14 days later the ileus finally resolved itself but I was still only having about 5 bowel movements per day therefore I continued to have to have the pouch intibated and would continue to do this at home for the first week. Now I am six weeks post-op, have been given a clean bill of health from my surgeon, and can have bowel movements without the aide of the catheter. The first four weeks I was told to follow a low fiber, soft diet which I didn’t mind as I could tolerate more foods than when I had ulcerative colitis. Now I have been given the liberty to expand my diet however I was told to take it slow as some foods will obviously cause irritation.

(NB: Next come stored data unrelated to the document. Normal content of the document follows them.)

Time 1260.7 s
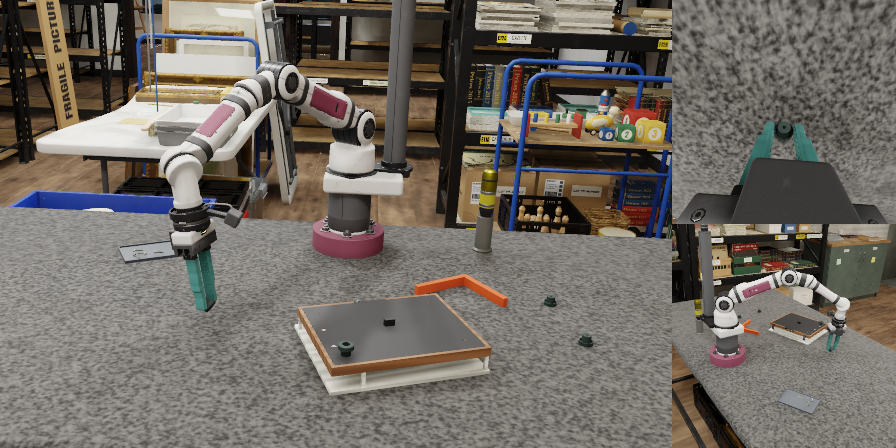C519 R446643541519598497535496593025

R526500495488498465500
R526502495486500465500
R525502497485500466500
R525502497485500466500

In terms of bowel movements, I go between 8-10 times a day which includes 1-2 bowel movements at night. I am just starting to experiment with Immodium and Lomotil so I hope that this slows things down a bit. At this point I am having relatively formed bowel movements so I was instructed to stay away from the fiber as that may actually cause difficulty emptying the pouch.

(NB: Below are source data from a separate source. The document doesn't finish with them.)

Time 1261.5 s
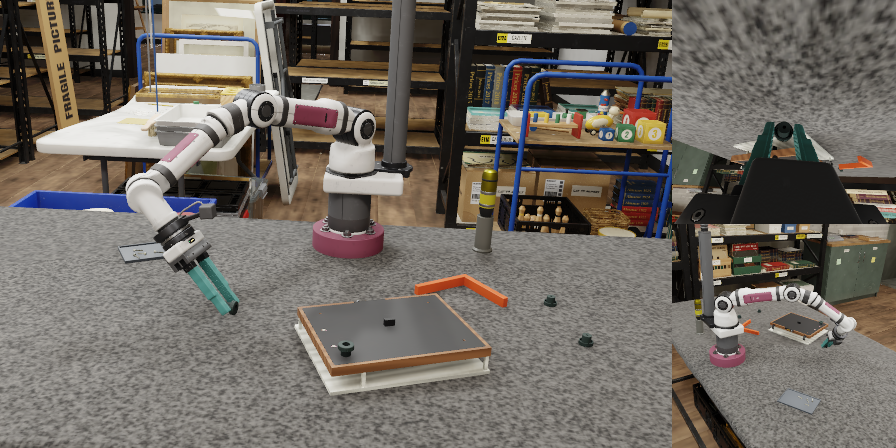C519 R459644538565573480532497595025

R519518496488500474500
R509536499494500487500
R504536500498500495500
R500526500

In the coming weeks, I remain hopeful that my strength and energy will return as I still struggle with fatigue . I nap every afternoon for a couple of hours and get tired after simple outings such as going to the grocery store. My surgeon says all this is normal, especially with a combined 2nd and 3rd step; the body just needs time to heal. Even though it has been a bit of a rocky road to recovery, I have no regrets regarding my decision to get a j pouch. Even now at 6 weeks post-op, I have more quality of life than I did with ulcerative colitis and I know things will just continue to improve. Thanks for letting me share my story and I wish anyone about to go through these surgeries the best of luck in their recovery!
Wounds 6 weeks post-op. The iliostomy is completed closed as of yesterday! Still have the outline where my bag sat and puffiness in the belly.
This profile pic you can see the bump above my old ilio site. The surgeon says in time, and with some abdominal/core work, this should go away.